The KRA has hired a team of auctioneers to help it track the properties of the individuals and companies who have failed to pay the taxes due.

Vehicles, land, homes, office blocks and workplace equipment will be on the KRA radar at a time the taxman has stepped up the war against tax cheats.

CEOs and other top managers of tax-evading companies could be barred from flying out of the country if the restrictions on flights imposed to limit spread of Covid-19 are lifted. Individuals and companies targeted are those that have lost disputes against the KRA in court or at the tax tribunal.

Should the KRA make good its threat to deregister the PINs, this will mean that the affected individuals and businesses will be cut off from making transactions that require proof of active registration as a taxpayer.

The list of transactions that requires proof of an active PIN certificate includes registration of land titles, approval of development plans, registration, transfer and licensing of motor vehicles and registration of business names and companies.

Others are underwriting of insurance policies, customs clearing and forwarding, payment of deposits for power connections, supplying goods and services to the State, as well as opening accounts with financial institutions.

Employers would also be committing a crime if they wire salaries to the accounts of workers whose PINs have been deactivated.

The KRA stepped up its fight against tax evasion and sought additional funding to hire 1,000 intelligence and enforcement officers in an effort to beef up the investigations on wealthy individuals and firms.

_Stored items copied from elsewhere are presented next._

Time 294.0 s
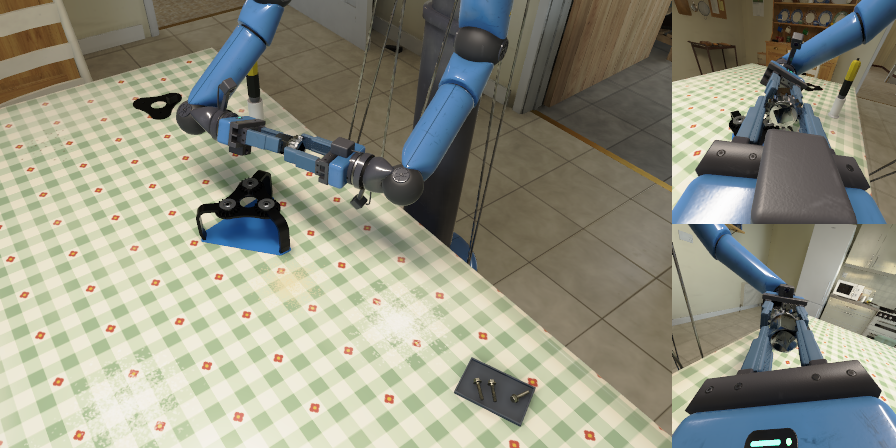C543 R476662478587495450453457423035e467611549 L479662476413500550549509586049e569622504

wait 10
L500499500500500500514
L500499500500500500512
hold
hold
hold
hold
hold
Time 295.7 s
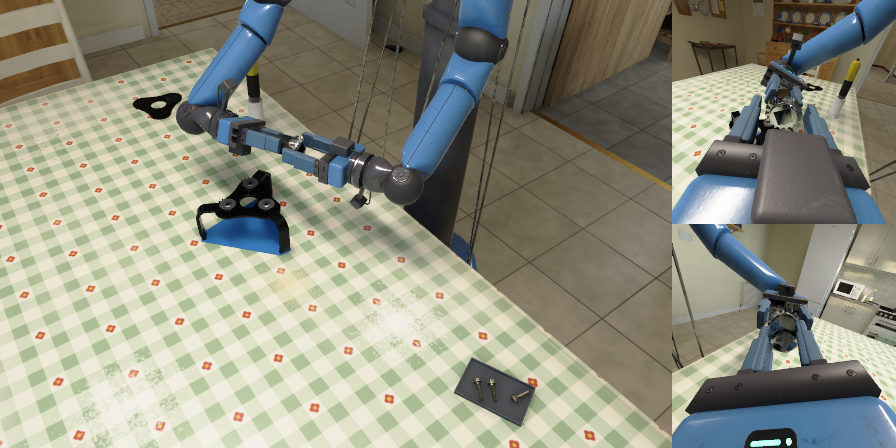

President Uhuru Kenyatta in November last year directed the revenue agency to hunt down wealthy individuals and firms that have for years evaded paying taxes and denied the country money to fund development projects.

Reduced business activity, layoffs and pay cuts that followed the imposition of restrictions to curb the spread of Covid-19 also reduced opportunities for the KRA to raise tax collections.

Government spending on development projects like roads, power plants and water infrastructure was hit by the lower revenue collection, further hurting the economy.

State spending puts money in the pockets of workers as well as private firms linked to infrastructure works.

This, in turn, affects suppliers and subcontractors down the value chain.